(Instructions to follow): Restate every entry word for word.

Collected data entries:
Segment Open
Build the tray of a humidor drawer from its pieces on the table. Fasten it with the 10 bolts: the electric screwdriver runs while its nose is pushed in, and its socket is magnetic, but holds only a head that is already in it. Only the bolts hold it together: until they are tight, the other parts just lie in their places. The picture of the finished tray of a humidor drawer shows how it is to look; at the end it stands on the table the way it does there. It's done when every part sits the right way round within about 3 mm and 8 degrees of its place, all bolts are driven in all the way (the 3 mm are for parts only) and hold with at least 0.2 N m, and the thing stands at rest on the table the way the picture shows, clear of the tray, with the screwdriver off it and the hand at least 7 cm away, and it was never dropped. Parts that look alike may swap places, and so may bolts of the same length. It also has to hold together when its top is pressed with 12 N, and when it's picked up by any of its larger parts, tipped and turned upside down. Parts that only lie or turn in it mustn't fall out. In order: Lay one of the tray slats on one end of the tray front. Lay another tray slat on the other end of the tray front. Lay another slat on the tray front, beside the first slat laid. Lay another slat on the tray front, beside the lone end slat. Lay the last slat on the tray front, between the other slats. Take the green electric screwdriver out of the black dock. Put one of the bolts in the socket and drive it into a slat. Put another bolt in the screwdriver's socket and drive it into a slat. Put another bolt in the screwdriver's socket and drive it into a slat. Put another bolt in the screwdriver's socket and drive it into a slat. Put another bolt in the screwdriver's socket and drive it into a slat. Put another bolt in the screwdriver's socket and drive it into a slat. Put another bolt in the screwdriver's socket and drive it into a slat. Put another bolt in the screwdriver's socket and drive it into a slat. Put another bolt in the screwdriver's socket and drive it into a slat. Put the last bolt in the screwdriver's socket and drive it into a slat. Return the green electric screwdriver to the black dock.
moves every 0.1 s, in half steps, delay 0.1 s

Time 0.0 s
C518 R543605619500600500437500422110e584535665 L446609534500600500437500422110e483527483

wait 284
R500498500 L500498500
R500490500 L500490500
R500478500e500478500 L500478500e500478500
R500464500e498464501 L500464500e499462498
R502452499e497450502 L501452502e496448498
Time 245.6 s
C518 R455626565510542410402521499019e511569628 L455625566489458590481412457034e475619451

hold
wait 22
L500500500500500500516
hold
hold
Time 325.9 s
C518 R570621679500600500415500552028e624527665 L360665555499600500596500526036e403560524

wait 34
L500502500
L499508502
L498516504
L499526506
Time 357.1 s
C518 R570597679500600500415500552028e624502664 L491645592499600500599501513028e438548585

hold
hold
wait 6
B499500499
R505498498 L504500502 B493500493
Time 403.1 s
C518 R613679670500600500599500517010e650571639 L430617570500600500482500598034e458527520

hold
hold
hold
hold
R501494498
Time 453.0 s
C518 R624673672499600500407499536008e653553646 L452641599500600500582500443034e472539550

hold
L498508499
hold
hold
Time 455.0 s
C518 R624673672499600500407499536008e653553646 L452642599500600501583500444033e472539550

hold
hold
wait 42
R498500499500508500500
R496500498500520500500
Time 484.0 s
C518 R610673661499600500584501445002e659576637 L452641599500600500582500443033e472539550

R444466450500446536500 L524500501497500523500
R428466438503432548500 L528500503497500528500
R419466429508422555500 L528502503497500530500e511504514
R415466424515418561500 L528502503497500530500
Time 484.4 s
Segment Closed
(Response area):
Build the tray of a humidor drawer from its pieces on the table. Fasten it with the 10 bolts: the electric screwdriver runs while its nose is pushed in, and its socket is magnetic, but holds only a head that is already in it. Only the bolts hold it together: until they are tight, the other parts just lie in their places. The picture of the finished tray of a humidor drawer shows how it is to look; at the end it stands on the table the way it does there. It's done when every part sits the right way round within about 3 mm and 8 degrees of its place, all bolts are driven in all the way (the 3 mm are for parts only) and hold with at least 0.2 N m, and the thing stands at rest on the table the way the picture shows, clear of the tray, with the screwdriver off it and the hand at least 7 cm away, and it was never dropped. Parts that look alike may swap places, and so may bolts of the same length. It also has to hold together when its top is pressed with 12 N, and when it's picked up by any of its larger parts, tipped and turned upside down. Parts that only lie or turn in it mustn't fall out. In order: Lay one of the tray slats on one end of the tray front. Lay another tray slat on the other end of the tray front. Lay another slat on the tray front, beside the first slat laid. Lay another slat on the tray front, beside the lone end slat. Lay the last slat on the tray front, between the other slats. Take the green electric screwdriver out of the black dock. Put one of the bolts in the socket and drive it into a slat. Put another bolt in the screwdriver's socket and drive it into a slat. Put another bolt in the screwdriver's socket and drive it into a slat. Put another bolt in the screwdriver's socket and drive it into a slat. Put another bolt in the screwdriver's socket and drive it into a slat. Put another bolt in the screwdriver's socket and drive it into a slat. Put another bolt in the screwdriver's socket and drive it into a slat. Put another bolt in the screwdriver's socket and drive it into a slat. Put another bolt in the screwdriver's socket and drive it into a slat. Put the last bolt in the screwdriver's socket and drive it into a slat. Return the green electric screwdriver to the black dock.
moves every 0.1 s, in half steps, delay 0.1 s

Time 0.0 s
C518 R543605619500600500437500422110e584535665 L446609534500600500437500422110e483527483

wait 284
R500498500 L500498500
R500490500 L500490500
R500478500e500478500 L500478500e500478500
R500464500e498464501 L500464500e499462498
R502452499e497450502 L501452502e496448498
Time 245.6 s
C518 R455626565510542410402521499019e511569628 L455625566489458590481412457034e475619451

hold
wait 22
L500500500500500500516
hold
hold
Time 325.9 s
C518 R570621679500600500415500552028e624527665 L360665555499600500596500526036e403560524

wait 34
L500502500
L499508502
L498516504
L499526506
Time 357.1 s
C518 R570597679500600500415500552028e624502664 L491645592499600500599501513028e438548585

hold
hold
wait 6
B499500499
R505498498 L504500502 B493500493
Time 403.1 s
C518 R613679670500600500599500517010e650571639 L430617570500600500482500598034e458527520

hold
hold
hold
hold
R501494498
Time 453.0 s
C518 R624673672499600500407499536008e653553646 L452641599500600500582500443034e472539550

hold
L498508499
hold
hold
Time 455.0 s
C518 R624673672499600500407499536008e653553646 L452642599500600501583500444033e472539550

hold
hold
wait 42
R498500499500508500500
R496500498500520500500
Time 484.0 s
C518 R610673661499600500584501445002e659576637 L452641599500600500582500443033e472539550

R444466450500446536500 L524500501497500523500
R428466438503432548500 L528500503497500528500
R419466429508422555500 L528502503497500530500e511504514
R415466424515418561500 L528502503497500530500
Time 484.4 s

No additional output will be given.